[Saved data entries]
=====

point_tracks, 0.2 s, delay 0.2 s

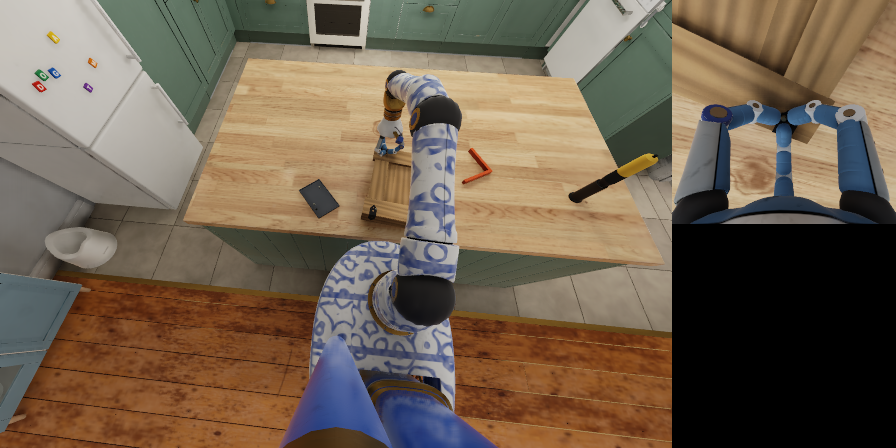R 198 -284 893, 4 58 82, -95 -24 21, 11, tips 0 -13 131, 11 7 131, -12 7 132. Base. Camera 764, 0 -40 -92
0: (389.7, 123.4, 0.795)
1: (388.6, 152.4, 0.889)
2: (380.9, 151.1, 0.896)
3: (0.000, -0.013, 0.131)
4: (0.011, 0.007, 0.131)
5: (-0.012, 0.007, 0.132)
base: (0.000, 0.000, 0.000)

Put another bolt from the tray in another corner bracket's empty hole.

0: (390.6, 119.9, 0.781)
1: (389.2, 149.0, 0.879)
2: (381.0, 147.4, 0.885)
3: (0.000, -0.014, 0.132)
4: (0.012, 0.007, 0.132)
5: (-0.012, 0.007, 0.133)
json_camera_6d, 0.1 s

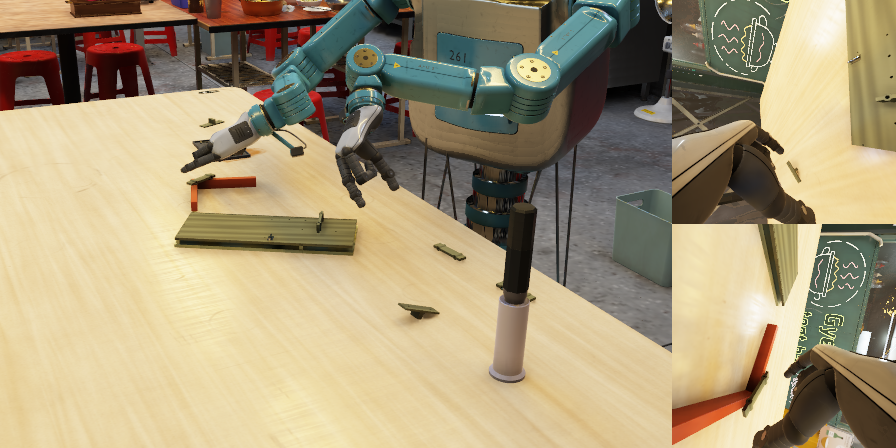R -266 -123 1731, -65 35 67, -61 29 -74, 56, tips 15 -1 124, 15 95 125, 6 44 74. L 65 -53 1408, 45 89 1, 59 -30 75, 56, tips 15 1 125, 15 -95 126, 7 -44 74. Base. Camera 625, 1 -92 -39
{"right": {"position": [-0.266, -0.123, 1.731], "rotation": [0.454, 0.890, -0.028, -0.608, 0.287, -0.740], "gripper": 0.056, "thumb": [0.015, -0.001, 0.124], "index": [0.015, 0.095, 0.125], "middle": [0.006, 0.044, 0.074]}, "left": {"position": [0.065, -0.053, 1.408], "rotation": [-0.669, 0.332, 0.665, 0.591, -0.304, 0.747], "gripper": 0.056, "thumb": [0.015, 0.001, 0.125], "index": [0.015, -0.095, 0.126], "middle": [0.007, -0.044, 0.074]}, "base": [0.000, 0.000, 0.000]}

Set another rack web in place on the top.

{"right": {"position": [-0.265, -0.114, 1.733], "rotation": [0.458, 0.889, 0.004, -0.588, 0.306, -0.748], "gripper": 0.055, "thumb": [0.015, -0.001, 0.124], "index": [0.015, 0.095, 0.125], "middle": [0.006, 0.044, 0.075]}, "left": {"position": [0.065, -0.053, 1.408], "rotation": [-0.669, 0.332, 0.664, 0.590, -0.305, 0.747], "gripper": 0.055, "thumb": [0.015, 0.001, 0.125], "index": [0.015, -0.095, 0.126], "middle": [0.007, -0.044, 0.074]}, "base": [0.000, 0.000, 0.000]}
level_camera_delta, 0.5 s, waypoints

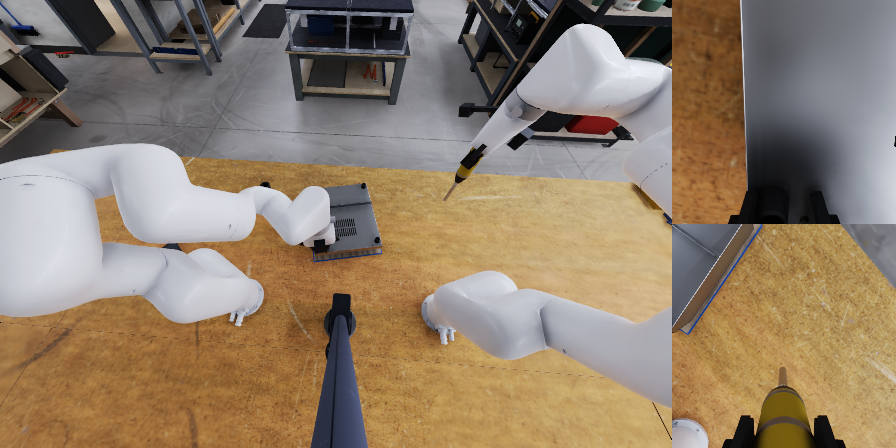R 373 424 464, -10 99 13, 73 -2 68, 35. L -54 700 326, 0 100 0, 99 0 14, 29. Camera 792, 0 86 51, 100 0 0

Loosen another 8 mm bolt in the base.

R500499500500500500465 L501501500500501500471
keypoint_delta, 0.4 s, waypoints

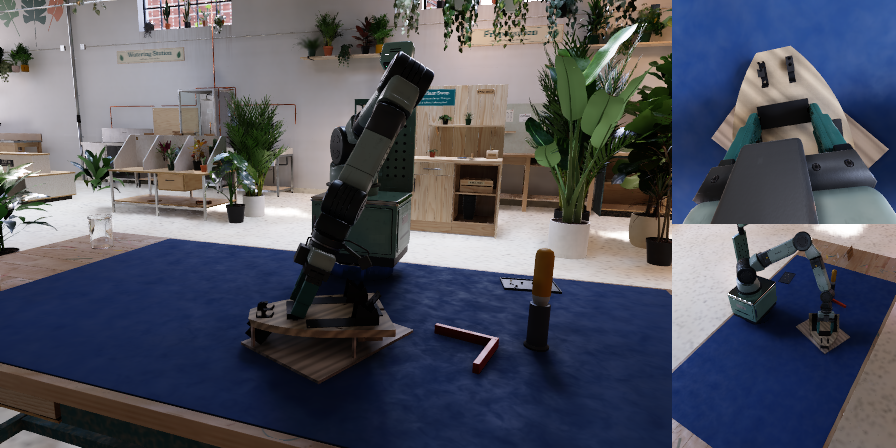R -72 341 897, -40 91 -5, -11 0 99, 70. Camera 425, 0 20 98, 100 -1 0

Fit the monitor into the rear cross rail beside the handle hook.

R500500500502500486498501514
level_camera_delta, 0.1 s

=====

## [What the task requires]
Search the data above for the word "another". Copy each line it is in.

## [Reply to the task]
Put another bolt from the tray in another corner bracket's empty hole.
Set another rack web in place on the top.
Loosen another 8 mm bolt in the base.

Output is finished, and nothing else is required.